Senate Minority Leader Chuck Schumer (D., N.Y.) urged his fellow Democrats on Wednesday not to insert any gun control or other unrelated amendments into budget negotiations.
Instead, Senator Schumer said his caucus should focus on opposing the Republican tax cut proposal, tax increases on the middle-class, cuts to Medicare or Medicaid, and adding to the deficit. He said he wanted to avoid a drawn-out process with multiple off-topic votes.
"I would like and I am urging my caucus to limit it to four issues," Schumer told the Hill. "Those are the four issues we’d like to focus on instead of doing a long vote-a-rama on every other issue."
Democrats and their allies in the gun control movement have pushed for new gun control measures in the wake of the Las Vegas shooting on Oct. 1. Gun control activists said Democrats need to pursue the new gun control measures they've expressed support for.
"Democrats need to find courage and learn to speak to the issue," Ladd Everitt, director of the group 1Pulse4America, told the paper. "There’s a lot of anger in this movement about the response from Democrats right now. People think it’s totally inadequate."

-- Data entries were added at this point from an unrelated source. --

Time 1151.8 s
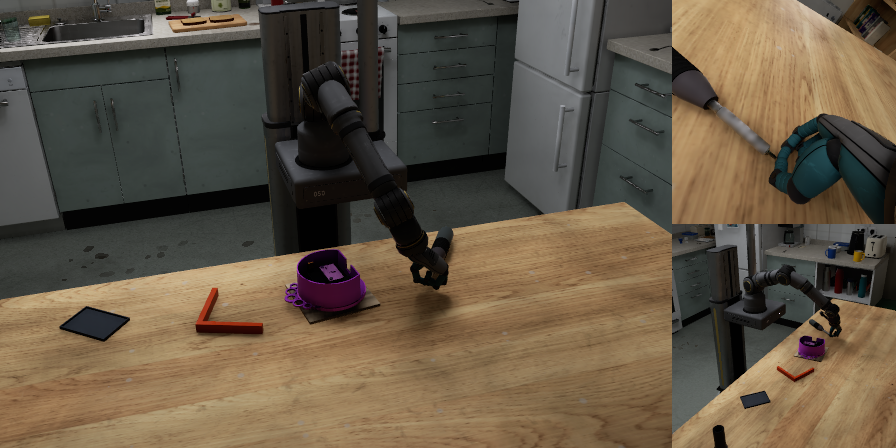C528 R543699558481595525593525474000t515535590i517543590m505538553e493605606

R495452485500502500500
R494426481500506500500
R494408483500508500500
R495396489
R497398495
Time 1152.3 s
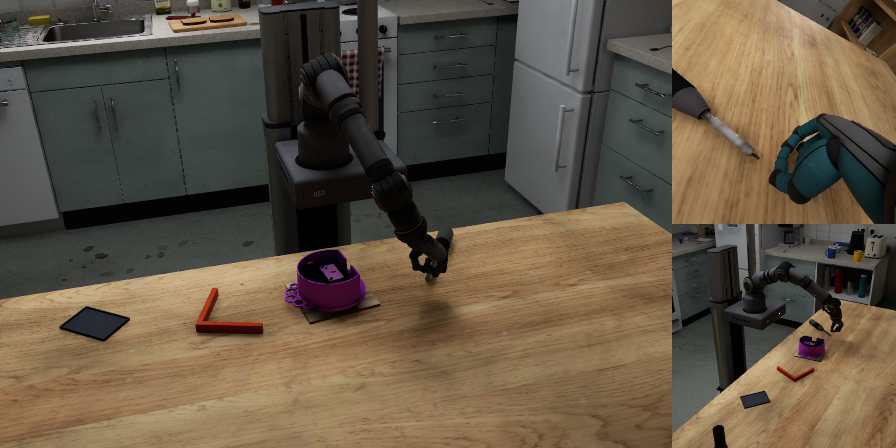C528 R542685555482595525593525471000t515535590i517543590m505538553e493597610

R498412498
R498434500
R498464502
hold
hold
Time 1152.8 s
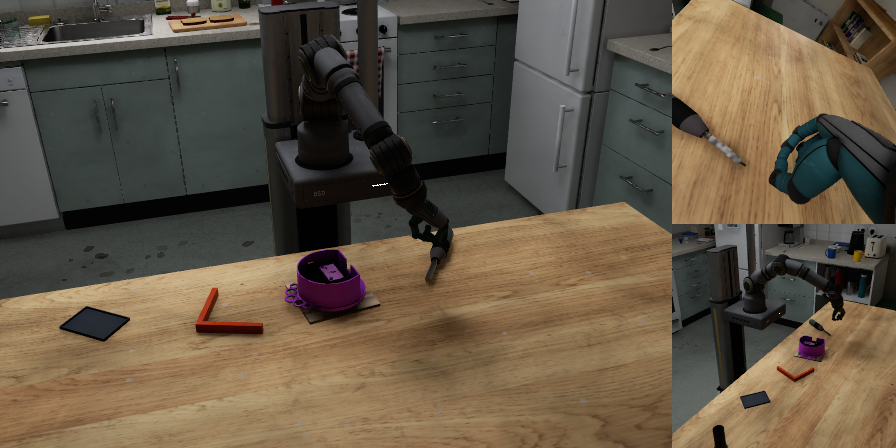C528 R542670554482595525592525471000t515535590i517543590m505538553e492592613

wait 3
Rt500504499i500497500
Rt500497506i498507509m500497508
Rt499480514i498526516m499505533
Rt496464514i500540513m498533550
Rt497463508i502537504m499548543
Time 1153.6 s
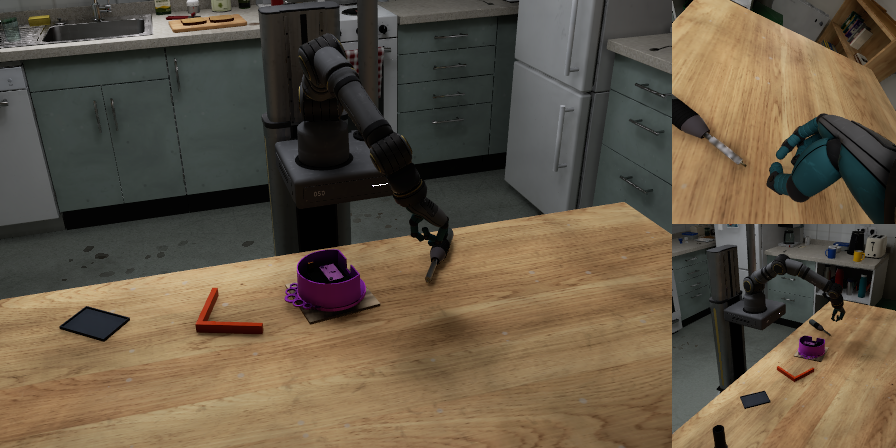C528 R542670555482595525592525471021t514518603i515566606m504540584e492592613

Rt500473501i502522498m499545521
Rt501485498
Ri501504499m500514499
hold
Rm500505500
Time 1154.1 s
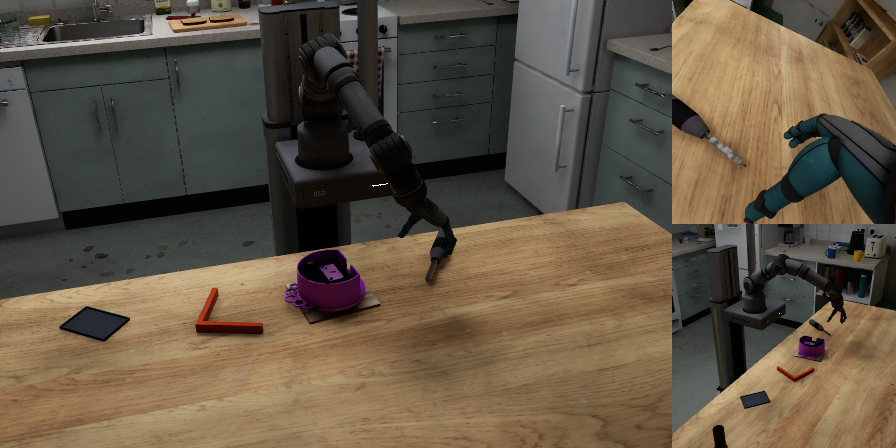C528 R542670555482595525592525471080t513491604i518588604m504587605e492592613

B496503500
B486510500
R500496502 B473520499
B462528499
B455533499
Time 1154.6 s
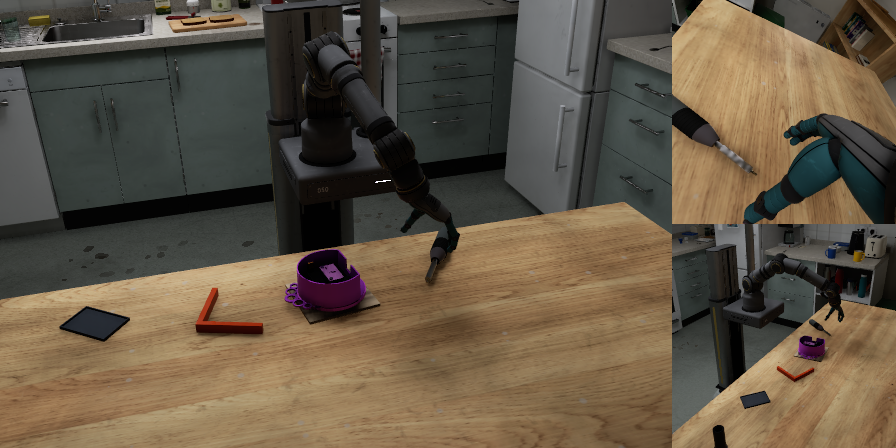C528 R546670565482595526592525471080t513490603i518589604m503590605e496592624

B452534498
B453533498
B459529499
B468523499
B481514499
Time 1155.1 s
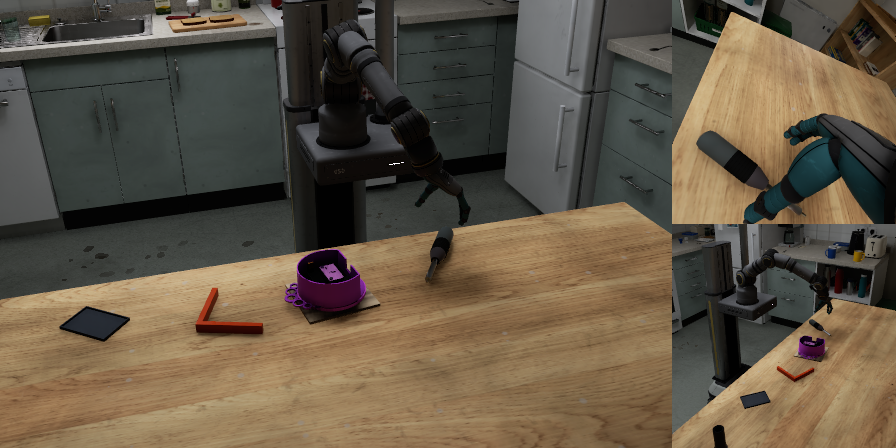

Schumer's fellow Democrats have yet to commit to his plan. Senator Martin Heinrich (D., N.M.) said he agrees that the budget debate shouldn't be bogged down by unrelated items. "On a budget vote-a-rama I think we’re going to be focused on the fundamentals, the fact that this budget cuts Medicare, Medicaid and raises taxes on the working poor," he told the Hill. "That’s going to be our focus."
However, Senator Chris Murphy (D., Conn.), one of the Senate's most vocal gun control proponents, said he is drafting gun control amendments but didn't know if he would actually call for a vote on any of them.
"I'm drafting a variety of amendments," he told the paper. "Some of them have to do with gun policy. I don’t know whether I will eventually call them. I would only put things on the floor that have the broad support of the caucus. This budget is so toxic on its own terms I think there’s a question about whether you want to take the focus away from this terrible [budget] vote they’re about to cast."